Decyzja IBM wpisuje się w serię reakcji globalnych koncernów na politykę celną prezydenta USA Donalda Trumpa.
Nie dalej jak 22 kwietnia firma farmaceutyczna Roche zapowiedziała, że w ciągu nadchodzących pięciu lat zainwestuje w USA 50 miliardów dolarów i stworzy 12 tysięcy miejsc pracy. Na początku kwietnia inny koncern farmaceutyczny - Novartis - poinformował o zamiarze realizacji inwestycji w Stanach Zjednoczonych o wartości 23 mld dolarów, także w ciągu najbliższych pięciu lat. Administracja Donalda Trumpa sygnalizowała wcześniej chęć nałożenia ceł na sektor farmaceutyczny.
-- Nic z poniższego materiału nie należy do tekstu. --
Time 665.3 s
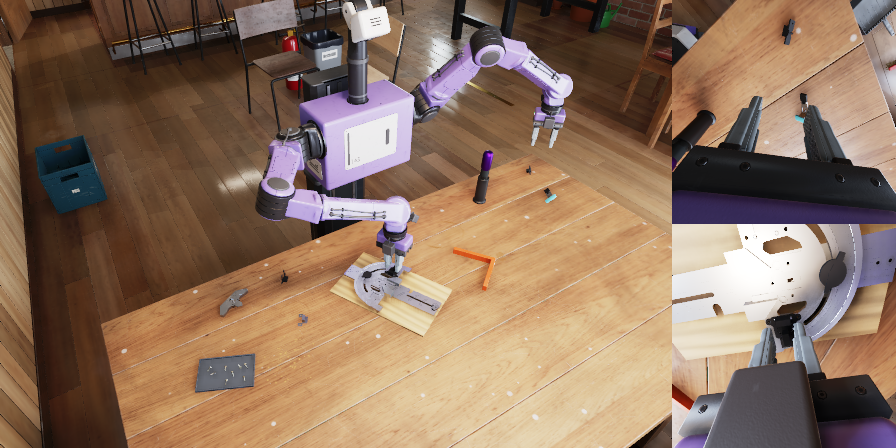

Z kolei jeszcze w lutym gigant technologiczny Apple ogłosił, że zrealizuje w USA w ciągu następnych czterech lat inwestycje, których koszt wyniesie 500 mld dolarów. Obejmują one m.in. budowę fabryki w Teksasie, gdzie będą składane serwery wykorzystywane w centrach danych zasilających sztuczną inteligencję. Według szefa Apple Tima Cooka inwestycje te stworzą 20 tys. miejsc pracy dla wykwalifikowanych pracowników.
Sam Donald Trump podziękował wówczas Timowi Cookowi na swojej platformie społecznościowej Truth Social. Amerykański przywódca wielokrotnie sygnalizował, że swoją polityką celną chce skłonić koncerny do przenoszenia produkcji do USA, np. z krajów azjatyckich, i tworzenia tutaj miejsc pracy.